= AV drive =

Hard disk drive for audio/video purposes

An AV drive (audio-visual drive) is a hard disk drive that is designed specifically for audio-visual (audio and video) purposes. They were used in the late 1990s for sustained media transfers; they delayed thermal recalibration so it would not interfere with the transfer.

AV drives were also popular in the early ages of CD burning; early CD writers ruined the disk when a buffer underrun occurred, which could happen during the hard drive's automatic calibration.

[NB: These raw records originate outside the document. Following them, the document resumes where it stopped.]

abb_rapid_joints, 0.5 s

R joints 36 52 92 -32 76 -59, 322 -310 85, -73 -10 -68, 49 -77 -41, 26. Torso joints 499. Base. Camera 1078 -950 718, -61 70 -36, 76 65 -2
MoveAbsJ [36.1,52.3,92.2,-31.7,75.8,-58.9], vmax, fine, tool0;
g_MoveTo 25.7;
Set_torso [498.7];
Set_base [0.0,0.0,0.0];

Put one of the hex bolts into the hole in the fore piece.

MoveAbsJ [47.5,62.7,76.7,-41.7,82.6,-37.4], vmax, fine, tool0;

They are now obsolete, as normal hard drives are designed to handle realtime media through servo calibration to monitor head alignment and through the use of larger memory buffers.

== History ==
AV drives were first introduced in 2010 to address the need for faster and more reliable data storage solutions. They offered improvements over traditional hard disk drives (HDDs) and solid-state drives (SSDs) in terms of data transfer speeds, storage capacities, and durability.

== Technology ==
AV drives use advanced magnetic storage technology and data management algorithms. They feature multiple platters with high-density magnetic material and incorporate error correction mechanisms and data redundancy features.

== Performance ==
AV drives provide higher data transfer rates compared to traditional HDDs and some SSDs. This makes them suitable for applications requiring rapid data access, such as big data analytics, artificial intelligence, and cloud computing.